One of the hardest things about telling any story is sticking the landing.

A bad ending is not only bad in and of itself, it’s like a cancer that reaches back in time and kills everything that went before it. I can’t enjoy Sherlock anymore. All the clever writing and great performances and wonderful little tricksy puzzles turn to ash when you remember that it’s all leading up to Sherlock defeating his previously unknown little sister with superpowers.
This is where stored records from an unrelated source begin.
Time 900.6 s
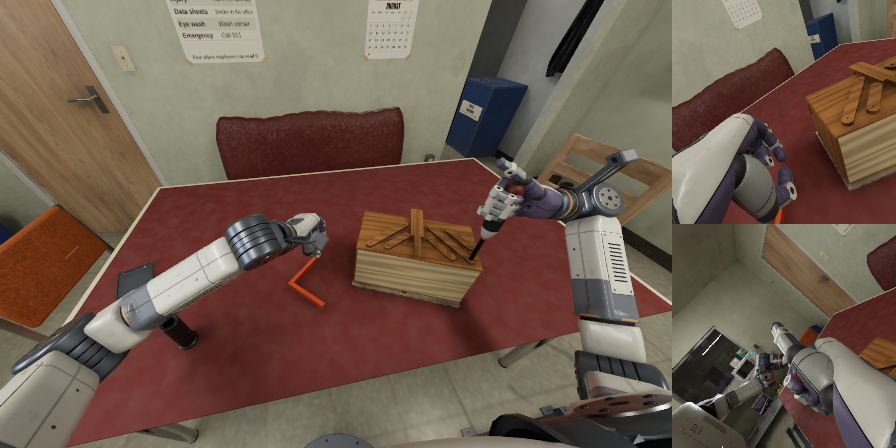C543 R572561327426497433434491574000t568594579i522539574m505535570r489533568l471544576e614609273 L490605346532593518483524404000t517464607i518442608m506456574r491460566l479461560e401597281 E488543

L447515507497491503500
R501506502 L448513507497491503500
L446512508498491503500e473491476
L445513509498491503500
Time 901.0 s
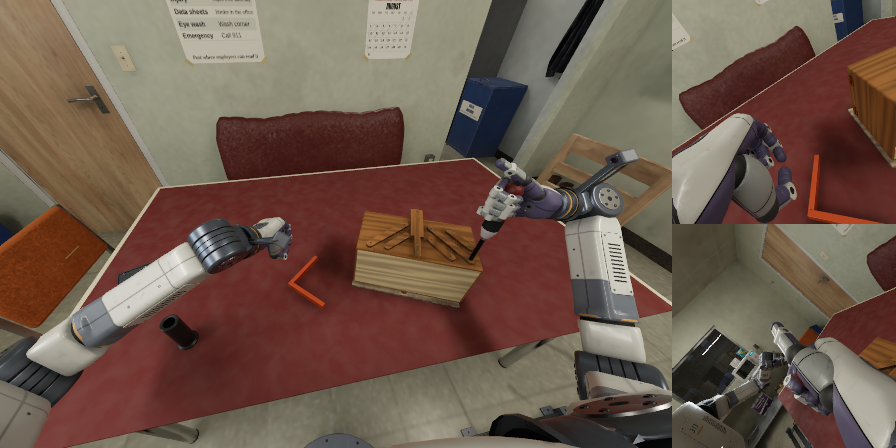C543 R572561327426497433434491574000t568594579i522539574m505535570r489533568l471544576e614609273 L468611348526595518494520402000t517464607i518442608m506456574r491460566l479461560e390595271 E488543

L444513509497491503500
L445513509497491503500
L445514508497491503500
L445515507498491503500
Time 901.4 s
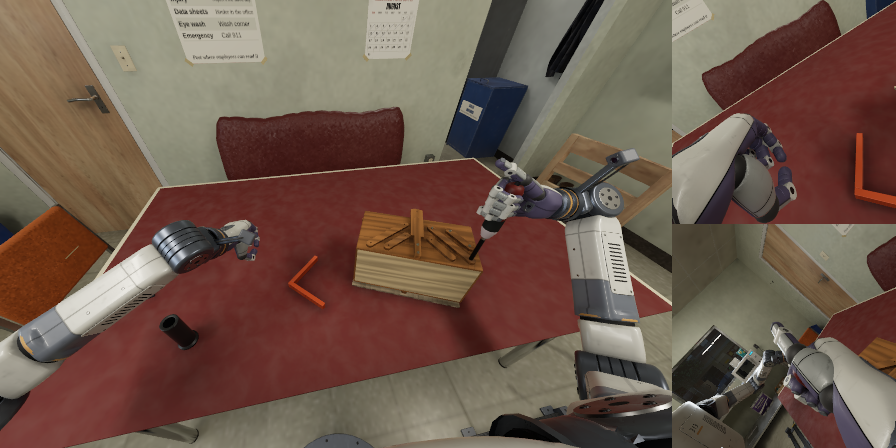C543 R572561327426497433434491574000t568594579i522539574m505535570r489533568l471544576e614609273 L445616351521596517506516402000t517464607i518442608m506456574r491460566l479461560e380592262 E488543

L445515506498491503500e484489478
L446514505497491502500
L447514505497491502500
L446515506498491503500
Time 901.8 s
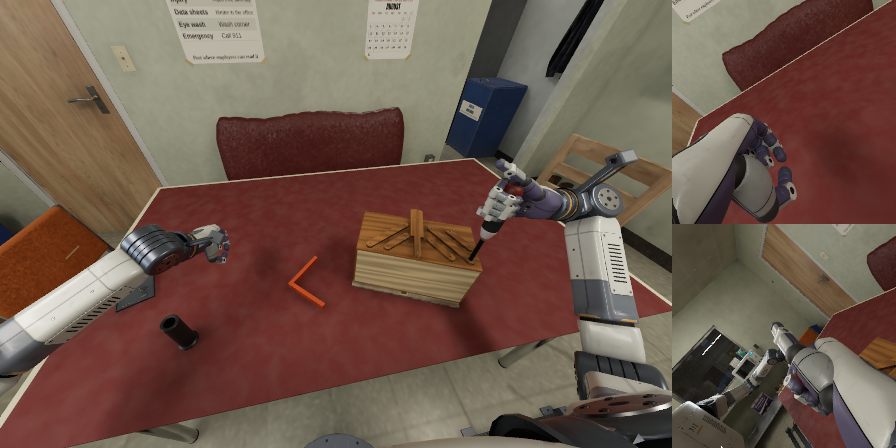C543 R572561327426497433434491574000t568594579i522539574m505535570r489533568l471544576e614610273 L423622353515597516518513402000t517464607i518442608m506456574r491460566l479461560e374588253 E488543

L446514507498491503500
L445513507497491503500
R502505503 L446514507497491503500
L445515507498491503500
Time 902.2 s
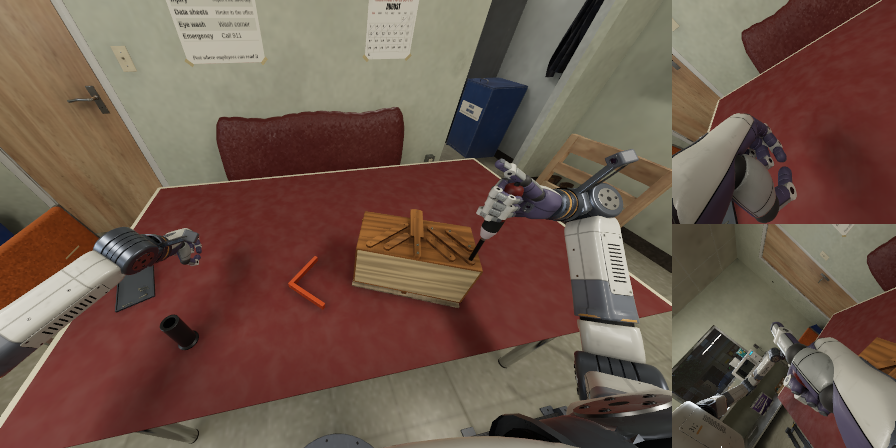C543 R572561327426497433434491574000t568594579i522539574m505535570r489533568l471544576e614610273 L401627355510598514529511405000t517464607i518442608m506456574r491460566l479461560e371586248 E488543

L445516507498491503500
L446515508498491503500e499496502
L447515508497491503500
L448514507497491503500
The violin of Eurus Holmes (Sian Brooke) in Sherlock S04E03 | Spotern

I’d say “spoilers”, but shit doesn’t spoil.

If I had had to write the script for Endgame I’d probably have gone mad with the pressure. I remember marvelling (heh) at Joss Whedon’s script for Avengers back in 2012 and how it managed to juggle seven (SEVEN!) main characters and serve as a satisfying conclusion to five (FIVE!) films. My, how young we were. So imagine the weight of expectation resting on the shoulders of Christopher Markus, Stephen McFeely and the Russo Brothers, having to juggle a story with dozens upon dozens of named characters AND has to serve as a capstone to a 22 film cycle. I mean, Christ. I’ve only had to review these things and it feels like I’ve climbed Everest.

Did they pull it off? You probably have your own opinions on that but, well…this thing made 2.8 billion dollars at the box-office so somebody liked it.

So, because this thing is over three hours long, this review is going to be a two-parter. Also, I’m not going to do a big introduction explaining the history of these characters and the background to this movie because, well…

“What do you think I’ve been DOING for the last five years?!”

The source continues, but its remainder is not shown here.